Temo che noi come società possiamo essere sul punto di crescere una generazione di germofobi che trascorreranno la loro vita paralizzati da tali paure irrazionali ed essere così preoccupati di morire per i molti germi e virus che abbondano nel nostro mondo, da non essere più in grado di vivere normalmente. Ma è molto più preoccupante contemplare il messaggio che la Chiesa invierebbe ai fedeli, se agissimo come se ricevere la comunione sia un atto fisicamente pericoloso. È davvero spiritualmente pericoloso ricevere la comunione in modo indegno (1 Cor 11:27-29), ma quale dei santi ha mai insegnato o suggerito che l'eucaristia potrebbe essere un mezzo per trasmettere una malattia? Nessuno l'ha mai fatto. In effetti c'è un episodio ben noto della vita di san Giovanni di Shanghai:

"La costante attenzione di vladyka all'auto-mortificazione aveva le sue radici nel timore di Dio, che egli aveva nella tradizione dell'antica Chiesa e della Santa Russia. Il seguente incidente, raccontato da O. Skopichenko e confermato da molti a Shanghai, illustra bene la sua audace, irremovibile fede in Cristo. "La signora Menshikova era stata morsa da un cane furioso. Aveva rifiutato di ricevere iniezioni contro la rabbia o le aveva ricevute con noncuranza... E poi le è venuta questa terribile malattia. Il vescovo Ioann lo scoprì e venne dalla donna morente. Le diede la santa comunione, ma proprio in quel momento iniziò ad avere uno degli attacchi di questa malattia; cominciò a schiumare in bocca e allo stesso tempo sputò i santi doni che aveva appena ricevuto. Il santo sacramento non può essere sputato. Così, vladyka raccolse e mise in bocca i santi doni vomitati dalla donna malata. Quelli che erano con lui esclamarono: 'vladyka, che sta facendo! La rabbia è terribilmente contagiosa!' Ma vladyka rispose pacificamente: 'Non succederà nulla; questi sono i santi doni'. E davvero non successe niente".

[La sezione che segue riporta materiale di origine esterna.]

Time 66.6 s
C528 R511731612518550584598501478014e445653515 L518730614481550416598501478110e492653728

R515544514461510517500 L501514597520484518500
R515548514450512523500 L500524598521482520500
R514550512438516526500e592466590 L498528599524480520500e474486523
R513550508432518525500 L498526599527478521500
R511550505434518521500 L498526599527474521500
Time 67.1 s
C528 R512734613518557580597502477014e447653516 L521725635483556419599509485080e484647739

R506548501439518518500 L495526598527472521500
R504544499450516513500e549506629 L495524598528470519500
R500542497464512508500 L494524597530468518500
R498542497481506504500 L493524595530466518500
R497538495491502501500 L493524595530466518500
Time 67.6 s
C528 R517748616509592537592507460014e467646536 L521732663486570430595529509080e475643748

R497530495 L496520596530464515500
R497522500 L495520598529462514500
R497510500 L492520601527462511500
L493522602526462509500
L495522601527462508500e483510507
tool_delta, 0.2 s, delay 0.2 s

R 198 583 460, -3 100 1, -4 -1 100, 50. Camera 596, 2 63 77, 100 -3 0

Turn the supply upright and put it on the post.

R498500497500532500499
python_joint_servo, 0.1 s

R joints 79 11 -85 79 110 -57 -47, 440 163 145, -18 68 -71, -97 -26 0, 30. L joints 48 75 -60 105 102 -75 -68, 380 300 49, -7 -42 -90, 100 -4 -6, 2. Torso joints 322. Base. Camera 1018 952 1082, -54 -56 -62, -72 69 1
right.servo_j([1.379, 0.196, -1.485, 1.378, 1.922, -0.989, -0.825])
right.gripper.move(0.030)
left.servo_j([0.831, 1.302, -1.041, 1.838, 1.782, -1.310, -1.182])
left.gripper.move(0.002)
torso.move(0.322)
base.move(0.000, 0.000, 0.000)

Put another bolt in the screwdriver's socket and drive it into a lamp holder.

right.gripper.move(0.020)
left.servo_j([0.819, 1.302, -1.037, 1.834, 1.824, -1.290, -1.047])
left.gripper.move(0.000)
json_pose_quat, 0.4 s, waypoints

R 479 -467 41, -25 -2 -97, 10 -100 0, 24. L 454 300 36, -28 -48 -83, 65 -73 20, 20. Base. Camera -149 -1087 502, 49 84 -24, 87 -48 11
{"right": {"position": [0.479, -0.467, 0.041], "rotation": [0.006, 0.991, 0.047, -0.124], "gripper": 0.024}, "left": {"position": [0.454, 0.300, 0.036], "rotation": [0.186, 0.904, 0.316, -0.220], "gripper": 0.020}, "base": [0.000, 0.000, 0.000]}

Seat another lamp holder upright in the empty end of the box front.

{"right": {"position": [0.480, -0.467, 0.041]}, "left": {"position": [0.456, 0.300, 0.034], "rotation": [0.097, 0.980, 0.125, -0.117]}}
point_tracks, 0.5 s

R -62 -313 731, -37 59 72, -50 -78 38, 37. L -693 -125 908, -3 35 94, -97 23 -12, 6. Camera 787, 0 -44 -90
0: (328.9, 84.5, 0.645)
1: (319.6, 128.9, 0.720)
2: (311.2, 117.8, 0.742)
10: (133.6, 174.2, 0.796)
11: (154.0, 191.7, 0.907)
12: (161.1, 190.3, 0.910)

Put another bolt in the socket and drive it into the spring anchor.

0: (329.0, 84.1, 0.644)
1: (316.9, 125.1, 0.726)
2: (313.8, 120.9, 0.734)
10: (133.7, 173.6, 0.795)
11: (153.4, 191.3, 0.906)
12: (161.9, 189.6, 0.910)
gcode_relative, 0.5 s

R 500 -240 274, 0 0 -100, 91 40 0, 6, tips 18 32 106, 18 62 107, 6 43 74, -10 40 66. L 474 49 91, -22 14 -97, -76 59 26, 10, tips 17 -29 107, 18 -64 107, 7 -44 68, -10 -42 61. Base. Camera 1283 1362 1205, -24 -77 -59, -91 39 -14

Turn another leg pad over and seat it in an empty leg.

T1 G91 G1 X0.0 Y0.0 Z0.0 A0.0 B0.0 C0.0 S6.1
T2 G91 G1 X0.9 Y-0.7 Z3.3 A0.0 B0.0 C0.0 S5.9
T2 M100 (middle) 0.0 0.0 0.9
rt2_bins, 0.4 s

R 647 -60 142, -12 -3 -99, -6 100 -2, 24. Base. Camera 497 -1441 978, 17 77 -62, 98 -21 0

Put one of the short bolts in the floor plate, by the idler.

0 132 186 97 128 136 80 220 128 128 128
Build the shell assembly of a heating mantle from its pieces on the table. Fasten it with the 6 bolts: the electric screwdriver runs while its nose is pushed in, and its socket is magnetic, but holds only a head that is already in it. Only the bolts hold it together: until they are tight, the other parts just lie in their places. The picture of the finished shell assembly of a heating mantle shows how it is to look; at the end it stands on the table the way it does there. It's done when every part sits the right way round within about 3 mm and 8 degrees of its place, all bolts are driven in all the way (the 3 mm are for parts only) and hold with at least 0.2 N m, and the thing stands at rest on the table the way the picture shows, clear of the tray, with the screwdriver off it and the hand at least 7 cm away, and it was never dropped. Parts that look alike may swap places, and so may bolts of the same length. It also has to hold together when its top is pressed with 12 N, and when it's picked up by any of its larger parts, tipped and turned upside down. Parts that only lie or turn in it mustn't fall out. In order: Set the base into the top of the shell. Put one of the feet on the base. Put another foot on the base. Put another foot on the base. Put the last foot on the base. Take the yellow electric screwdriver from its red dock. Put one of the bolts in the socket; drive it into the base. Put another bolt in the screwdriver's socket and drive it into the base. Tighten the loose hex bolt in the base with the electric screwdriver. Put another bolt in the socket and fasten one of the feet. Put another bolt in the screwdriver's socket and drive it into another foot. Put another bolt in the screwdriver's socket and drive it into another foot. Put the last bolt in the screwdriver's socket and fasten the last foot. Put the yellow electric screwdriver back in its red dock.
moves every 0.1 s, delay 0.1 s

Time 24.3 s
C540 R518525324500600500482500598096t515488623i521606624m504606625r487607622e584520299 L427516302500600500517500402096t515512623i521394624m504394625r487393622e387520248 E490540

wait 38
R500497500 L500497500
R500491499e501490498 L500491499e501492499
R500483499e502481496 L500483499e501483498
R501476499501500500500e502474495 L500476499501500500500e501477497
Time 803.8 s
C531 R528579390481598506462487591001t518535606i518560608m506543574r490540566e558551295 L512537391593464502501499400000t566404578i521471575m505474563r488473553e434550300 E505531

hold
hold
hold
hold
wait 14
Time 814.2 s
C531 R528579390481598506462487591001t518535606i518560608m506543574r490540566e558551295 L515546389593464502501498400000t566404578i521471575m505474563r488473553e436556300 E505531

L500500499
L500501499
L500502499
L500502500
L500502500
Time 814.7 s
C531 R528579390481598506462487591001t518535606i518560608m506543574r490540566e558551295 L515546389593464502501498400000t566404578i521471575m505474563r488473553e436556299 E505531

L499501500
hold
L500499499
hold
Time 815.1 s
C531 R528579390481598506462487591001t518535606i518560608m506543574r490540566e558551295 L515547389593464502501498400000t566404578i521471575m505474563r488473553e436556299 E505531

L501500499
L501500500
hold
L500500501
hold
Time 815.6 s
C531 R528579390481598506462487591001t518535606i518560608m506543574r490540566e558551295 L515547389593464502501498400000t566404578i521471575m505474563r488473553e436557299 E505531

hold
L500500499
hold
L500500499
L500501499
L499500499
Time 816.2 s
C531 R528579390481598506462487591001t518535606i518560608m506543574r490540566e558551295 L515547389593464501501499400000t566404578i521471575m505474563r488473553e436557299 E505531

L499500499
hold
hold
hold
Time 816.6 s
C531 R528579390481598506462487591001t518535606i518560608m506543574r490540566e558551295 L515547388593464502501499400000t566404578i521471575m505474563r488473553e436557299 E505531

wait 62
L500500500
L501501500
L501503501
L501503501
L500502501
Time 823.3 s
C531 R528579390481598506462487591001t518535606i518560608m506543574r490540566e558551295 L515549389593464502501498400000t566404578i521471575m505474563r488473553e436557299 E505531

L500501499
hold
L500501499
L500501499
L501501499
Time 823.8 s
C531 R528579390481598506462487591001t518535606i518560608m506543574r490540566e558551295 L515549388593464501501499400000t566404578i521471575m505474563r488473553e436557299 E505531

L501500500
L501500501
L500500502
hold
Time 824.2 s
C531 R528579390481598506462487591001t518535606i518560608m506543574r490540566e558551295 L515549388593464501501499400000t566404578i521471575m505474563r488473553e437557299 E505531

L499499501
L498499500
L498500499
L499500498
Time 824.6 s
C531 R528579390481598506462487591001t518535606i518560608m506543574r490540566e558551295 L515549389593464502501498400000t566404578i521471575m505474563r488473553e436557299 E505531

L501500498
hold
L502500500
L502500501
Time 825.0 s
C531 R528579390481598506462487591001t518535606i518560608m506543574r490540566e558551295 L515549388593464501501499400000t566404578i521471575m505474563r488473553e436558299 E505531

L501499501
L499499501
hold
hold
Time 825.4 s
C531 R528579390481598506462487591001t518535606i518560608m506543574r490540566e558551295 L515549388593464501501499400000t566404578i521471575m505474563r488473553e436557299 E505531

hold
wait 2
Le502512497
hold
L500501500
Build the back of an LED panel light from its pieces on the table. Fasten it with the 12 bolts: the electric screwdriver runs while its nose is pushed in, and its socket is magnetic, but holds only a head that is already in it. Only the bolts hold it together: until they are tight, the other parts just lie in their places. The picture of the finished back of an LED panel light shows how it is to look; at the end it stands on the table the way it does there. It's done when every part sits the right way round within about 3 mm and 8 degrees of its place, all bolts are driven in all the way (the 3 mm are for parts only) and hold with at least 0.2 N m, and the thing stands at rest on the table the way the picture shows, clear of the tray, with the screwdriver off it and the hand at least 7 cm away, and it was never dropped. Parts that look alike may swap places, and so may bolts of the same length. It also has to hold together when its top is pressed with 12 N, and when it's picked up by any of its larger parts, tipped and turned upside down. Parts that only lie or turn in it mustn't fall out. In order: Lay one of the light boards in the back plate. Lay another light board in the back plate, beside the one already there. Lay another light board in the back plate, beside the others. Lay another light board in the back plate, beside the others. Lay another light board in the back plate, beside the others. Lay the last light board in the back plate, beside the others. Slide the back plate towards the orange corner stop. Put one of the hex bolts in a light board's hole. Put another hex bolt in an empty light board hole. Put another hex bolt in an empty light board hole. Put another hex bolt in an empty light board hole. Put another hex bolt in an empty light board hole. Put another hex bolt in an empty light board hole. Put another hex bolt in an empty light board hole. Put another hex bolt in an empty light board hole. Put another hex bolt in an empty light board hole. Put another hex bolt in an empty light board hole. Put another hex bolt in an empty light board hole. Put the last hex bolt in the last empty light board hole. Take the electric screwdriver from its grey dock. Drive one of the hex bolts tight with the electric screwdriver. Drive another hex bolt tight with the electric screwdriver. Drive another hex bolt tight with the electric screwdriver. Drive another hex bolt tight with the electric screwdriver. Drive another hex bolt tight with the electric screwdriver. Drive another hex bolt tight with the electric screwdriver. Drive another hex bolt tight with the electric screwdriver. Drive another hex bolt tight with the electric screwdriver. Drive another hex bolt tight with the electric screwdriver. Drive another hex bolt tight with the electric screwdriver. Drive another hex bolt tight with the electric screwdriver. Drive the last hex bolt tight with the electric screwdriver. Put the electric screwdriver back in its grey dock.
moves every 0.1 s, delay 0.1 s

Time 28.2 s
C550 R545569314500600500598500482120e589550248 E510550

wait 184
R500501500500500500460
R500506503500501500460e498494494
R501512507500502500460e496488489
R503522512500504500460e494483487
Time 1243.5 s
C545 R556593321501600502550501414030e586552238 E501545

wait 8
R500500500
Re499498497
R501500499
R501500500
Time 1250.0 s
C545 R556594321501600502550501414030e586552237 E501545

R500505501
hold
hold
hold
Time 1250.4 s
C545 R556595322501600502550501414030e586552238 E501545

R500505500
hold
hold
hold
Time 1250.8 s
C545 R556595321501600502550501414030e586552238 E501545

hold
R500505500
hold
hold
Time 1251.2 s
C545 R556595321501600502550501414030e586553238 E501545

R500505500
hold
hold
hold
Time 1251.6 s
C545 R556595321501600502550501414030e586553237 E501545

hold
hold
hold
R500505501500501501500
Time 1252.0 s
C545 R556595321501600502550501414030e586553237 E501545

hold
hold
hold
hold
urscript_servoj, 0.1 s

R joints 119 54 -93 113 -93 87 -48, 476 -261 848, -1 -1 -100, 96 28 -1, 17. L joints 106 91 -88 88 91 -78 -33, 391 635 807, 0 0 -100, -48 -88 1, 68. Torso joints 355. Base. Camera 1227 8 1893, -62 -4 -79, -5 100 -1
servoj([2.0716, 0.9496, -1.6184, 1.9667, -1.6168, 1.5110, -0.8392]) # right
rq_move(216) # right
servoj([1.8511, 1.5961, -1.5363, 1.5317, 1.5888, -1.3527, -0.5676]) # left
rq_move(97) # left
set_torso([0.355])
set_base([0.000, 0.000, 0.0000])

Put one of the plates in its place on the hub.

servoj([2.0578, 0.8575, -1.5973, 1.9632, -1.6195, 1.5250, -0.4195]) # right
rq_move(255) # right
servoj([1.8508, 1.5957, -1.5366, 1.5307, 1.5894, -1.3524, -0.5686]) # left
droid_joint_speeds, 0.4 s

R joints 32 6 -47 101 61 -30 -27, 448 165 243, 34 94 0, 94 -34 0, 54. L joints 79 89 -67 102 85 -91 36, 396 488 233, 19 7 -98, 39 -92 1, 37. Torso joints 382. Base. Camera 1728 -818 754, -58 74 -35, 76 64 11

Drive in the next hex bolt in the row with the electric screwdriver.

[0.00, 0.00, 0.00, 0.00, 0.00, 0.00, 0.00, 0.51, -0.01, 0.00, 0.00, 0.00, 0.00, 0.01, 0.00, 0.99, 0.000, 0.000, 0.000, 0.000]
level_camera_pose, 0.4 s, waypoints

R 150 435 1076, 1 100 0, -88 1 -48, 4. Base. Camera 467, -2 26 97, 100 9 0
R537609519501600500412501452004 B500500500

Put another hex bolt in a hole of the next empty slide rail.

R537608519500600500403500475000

Se qualcuno non crede davvero che l'eucaristia sia ciò che diciamo che sia, allora in effetti non dovrebbe ricevere la comunione, perché "... chi mangia e beve indegnamente, mangia e beve la propria condanna, non discernendo il corpo del Signore" (1 Cor 11:29).

Lasciando da parte tutto ciò che è stato detto, quando parliamo di "rischio" o "possibilità" come cristiani, dovremmo capire che questi sono semplicemente mezzi di riferimento a molti fattori variabili che non conosciamo. Tuttavia, non crediamo in un Dio che è un osservatore indifeso, che spera con affetto che le cose ci vadano bene. Crediamo che, se stiamo facendo ciò che Dio vuole che facciamo, non dobbiamo preoccuparci oltre. Il peggio che può succedere è che moriremo e andremo a stare con Cristo per l'eternità. Crediamo che non cada neppure un passero se non per volontà del Padre (Mt 10:29), e come diceva sant'Antonio di Optina durante un'epidemia di colera (che probabilmente uccise molte più persone del coronavirus):

"Non dovreste aver paura del colera, ma dei peccati gravi, perché la falce della morte falcia una persona come erba anche senza colera. Pertanto, riponete tutte le vostre speranze nel Signore Iddio, senza la cui volontà non muoiono nemmeno gli uccelli, tanto meno una persona".

Nota

[1] Personalmente non mi preoccuperei nemmeno in questo caso, ma forse è per questo che si mostra più cautela.